Howard Eisenson, chief medical officer at Lincoln Community Health Center in Durham, said his organization will hire six patient certified-application counselors to help people get signed up, three at the clinic, one at the Durham Health Department and two with local not-for-profits.

He said he’s been getting a lot of questions already.

compass
Image courtesy Calsidyrose, flickr creative commons

“I tell people, it doesn’t matter what your history is; it’ll be reasonably priced, with decent benefits, and many people will be eligible for subsidies,” Eisenson said. “I keep telling them www.healthcare-dot-gov.
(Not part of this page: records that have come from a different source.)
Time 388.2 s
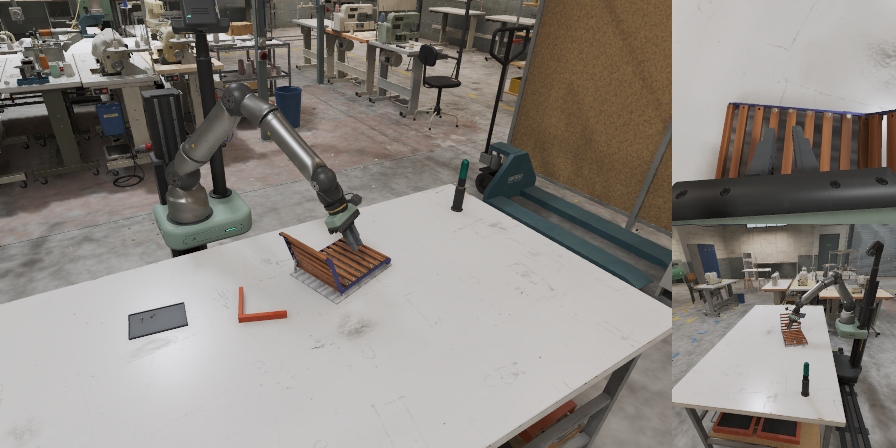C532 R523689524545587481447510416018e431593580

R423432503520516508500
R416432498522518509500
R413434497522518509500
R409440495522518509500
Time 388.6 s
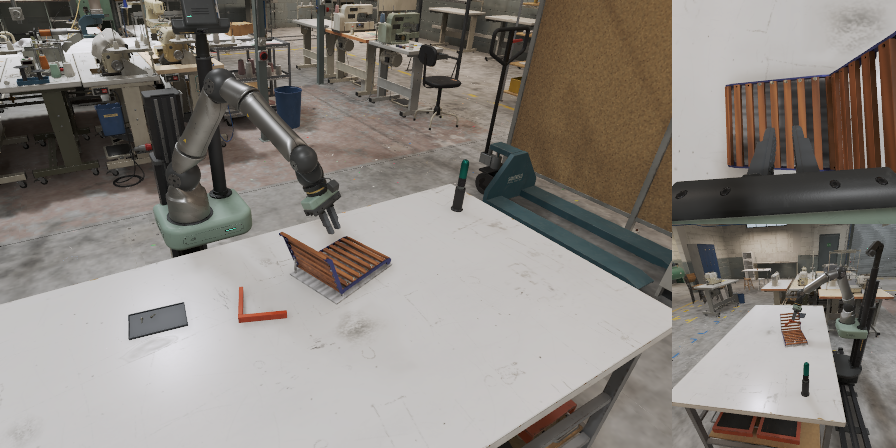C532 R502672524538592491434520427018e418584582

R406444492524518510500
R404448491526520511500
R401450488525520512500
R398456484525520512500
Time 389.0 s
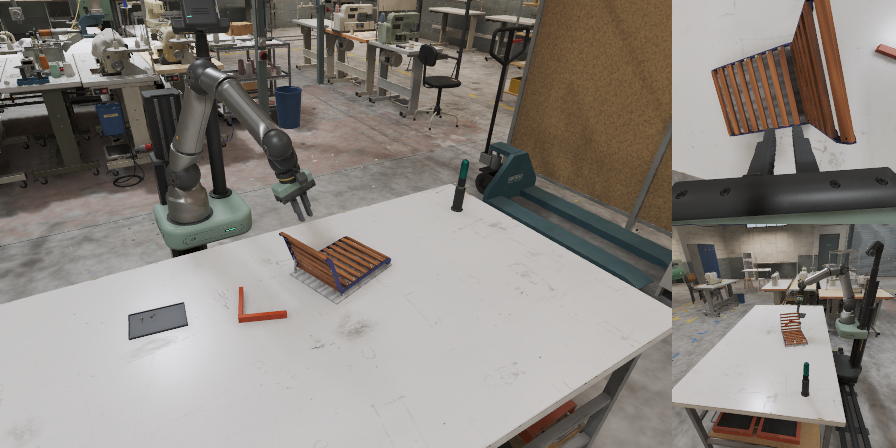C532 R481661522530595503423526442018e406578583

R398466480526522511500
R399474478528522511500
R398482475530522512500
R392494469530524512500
But that won’t be as user friendly as sitting down with a local application counselor who can talk them through it.”

Thirty-two community health centers in North Carolina were eligible to apply for federal funds from the Health Services and Resources Administration to hire staff to help enroll patients in insurance plans, but the state DHHS declined to apply for a $220,000 grant to fund application counselors.

The rest of the state’s community health centers received a total of about $4 million to hire and train staff to counsel patients about their options under the law.
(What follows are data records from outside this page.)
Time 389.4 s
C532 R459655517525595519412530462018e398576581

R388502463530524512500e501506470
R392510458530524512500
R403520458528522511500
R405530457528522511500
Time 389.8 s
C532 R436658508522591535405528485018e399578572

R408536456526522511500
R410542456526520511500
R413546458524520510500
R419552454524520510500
“Since the community health center programs started back in the 1960s, they’ve been connecting patients and community members to insurance options,” said Rebecca Whittaker, an outreach coordinator at the North Carolina Association of Community Health Clinics.
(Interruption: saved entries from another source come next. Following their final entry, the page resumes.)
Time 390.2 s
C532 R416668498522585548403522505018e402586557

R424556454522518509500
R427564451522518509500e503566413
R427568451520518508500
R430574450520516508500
“This has really been part of the CHC’s mission since the beginning. So the opportunity to engage in outreach and enrollment through the health clinics is really core to their mission.”

ACA opponents push back

As enrollment efforts ramp up, opponents of the law are taking out ads and ratcheting up the rhetoric against the law.

In Congress, members of the House Energy and Commerce Committee have requested that all organizations receiving federal grants to help with navigators submit paperwork about their plans.

Congresswoman Renee Ellmers
Congresswoman Renee Ellmers

N.C. Rep. Renee Ellmers (R-2nd District), an HEC committee member, released a statement in which she wrote:

“The purpose of this request is to better understand the work these recipients will perform as ‘Navigators’ and the consumer protections that will be in place, as the navigators will be obtaining sensitive medical and financial information from enrollees.

“I am concerned however when I see reports, such as the Kaiser story last week, that quotes an Ohio group saying that ‘We weren’t required to provide position papers, salary ranges, privacy policies or procedures. You don’t do that until you know that you got the award.’ This is startling.”

Ellmers also argues the program is already over budget, citing the Centers for Medicare and Medicaid Services’ original grant offering of $54 million for the navigator program.

But CMS eventually gave a total of $67 million in grants to organizations, mostly in states that opted not to create their own marketplaces, and where political resistance to the bill is strongest.

Some advocates have said that the paperwork for organizations receiving navigator money could gum up their operations.

“It has the potential to become quite a burden for us,” said Patsy Dowling, executive director of Mountain Projects, a not-for-profit community organization located in Waynesville.

She plans to hire five and a half full-time people to do the outreach work in the seven westernmost counties of the state where rates of uninsurance are as high as one in four people.

“We’re dedicated to providing these services, [even] if that means working seven days a week,” Dowling said. “I can do that, or I can give the grant back. But that’s not anything we want to do.”

She said much of the information congressional members asked for is already included in her grant application, which she estimated at between 50 and 75 pages of documents.

“It was job requirements, how many people we’d hire, how we plan to spend the money, budget – things like that,” Dowling said.

We see a lot of people pushed into economic distress because of health-related issues and lack of insurance,” she said. “We wanted to provide those services via our community-based organization. That was our motive.”

Other North Carolina organizations that received a total of just over $3 million in grants include Randolph Hospital, North Carolina Community Care Networks and the Alcohol/Drug Council of North Carolina.